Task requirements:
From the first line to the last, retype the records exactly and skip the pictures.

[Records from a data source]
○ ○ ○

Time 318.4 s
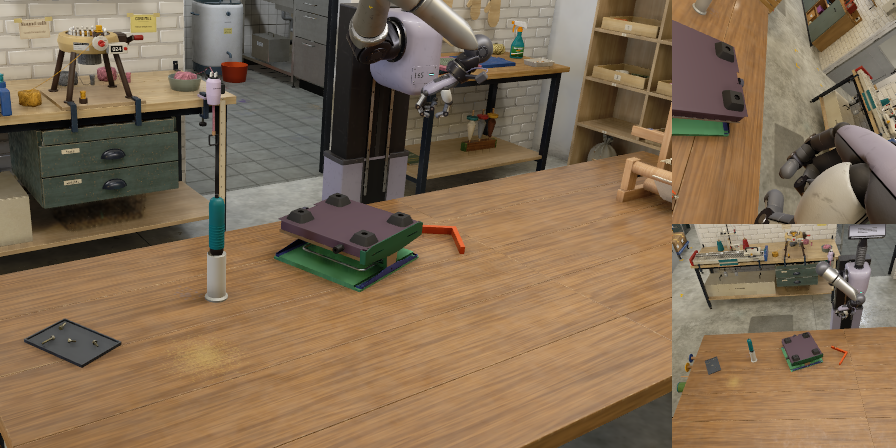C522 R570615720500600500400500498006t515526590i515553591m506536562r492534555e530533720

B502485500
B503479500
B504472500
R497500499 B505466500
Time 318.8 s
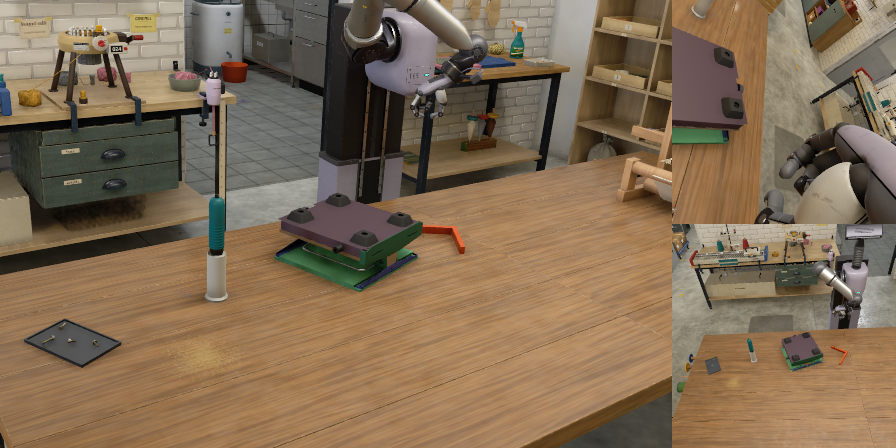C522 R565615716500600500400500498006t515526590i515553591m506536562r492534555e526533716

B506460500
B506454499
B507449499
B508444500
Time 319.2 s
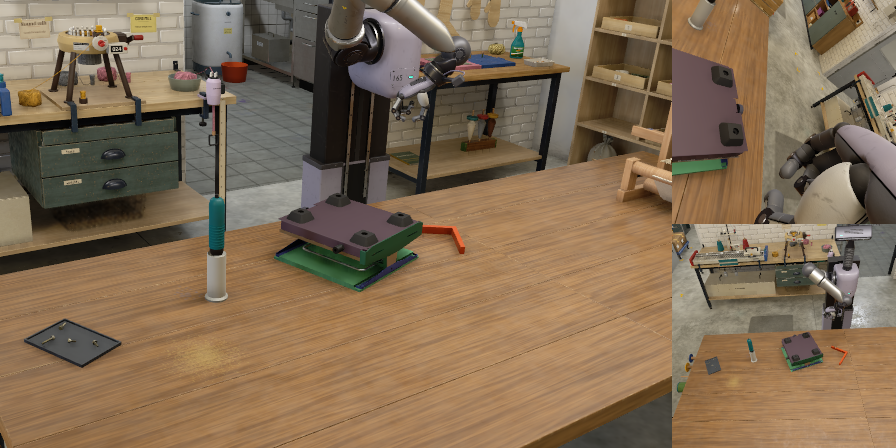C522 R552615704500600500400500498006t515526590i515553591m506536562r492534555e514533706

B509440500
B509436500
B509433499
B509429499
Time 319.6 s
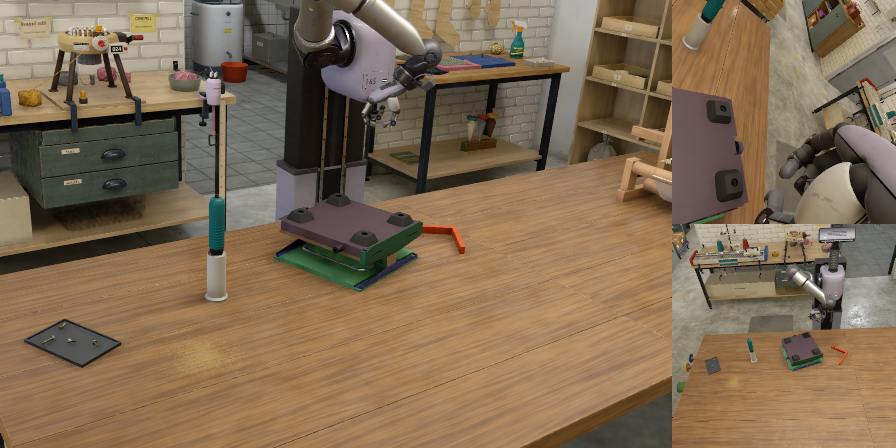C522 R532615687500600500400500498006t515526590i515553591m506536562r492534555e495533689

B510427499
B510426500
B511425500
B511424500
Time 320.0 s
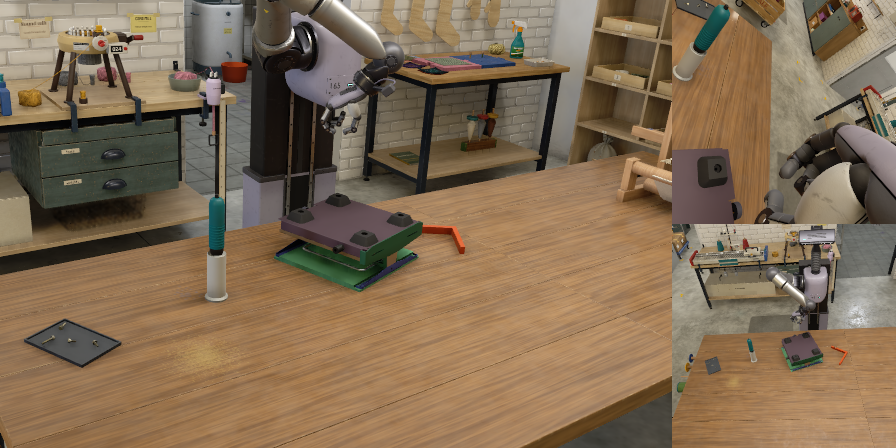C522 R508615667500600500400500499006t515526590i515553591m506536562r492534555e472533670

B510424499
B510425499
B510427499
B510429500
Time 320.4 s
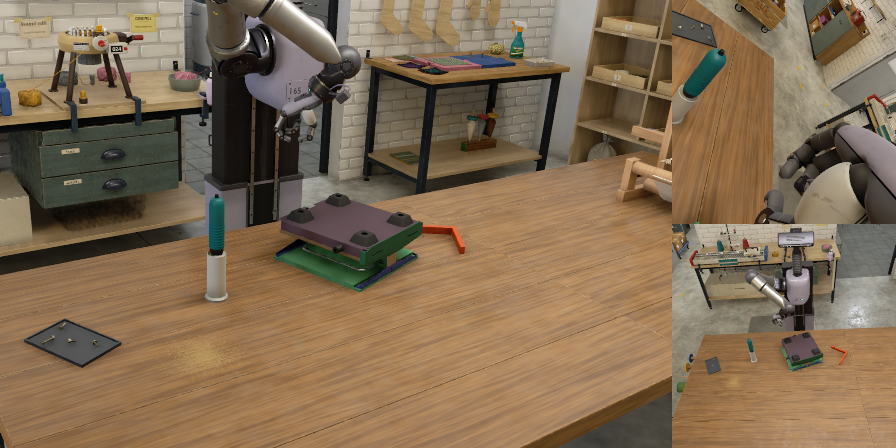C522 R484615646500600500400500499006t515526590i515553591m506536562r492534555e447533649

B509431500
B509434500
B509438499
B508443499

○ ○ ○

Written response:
Time 318.4 s
C522 R570615720500600500400500498006t515526590i515553591m506536562r492534555e530533720

B502485500
B503479500
B504472500
R497500499 B505466500
Time 318.8 s
C522 R565615716500600500400500498006t515526590i515553591m506536562r492534555e526533716

B506460500
B506454499
B507449499
B508444500
Time 319.2 s
C522 R552615704500600500400500498006t515526590i515553591m506536562r492534555e514533706

B509440500
B509436500
B509433499
B509429499
Time 319.6 s
C522 R532615687500600500400500498006t515526590i515553591m506536562r492534555e495533689

B510427499
B510426500
B511425500
B511424500
Time 320.0 s
C522 R508615667500600500400500499006t515526590i515553591m506536562r492534555e472533670

B510424499
B510425499
B510427499
B510429500
Time 320.4 s
C522 R484615646500600500400500499006t515526590i515553591m506536562r492534555e447533649

B509431500
B509434500
B509438499
B508443499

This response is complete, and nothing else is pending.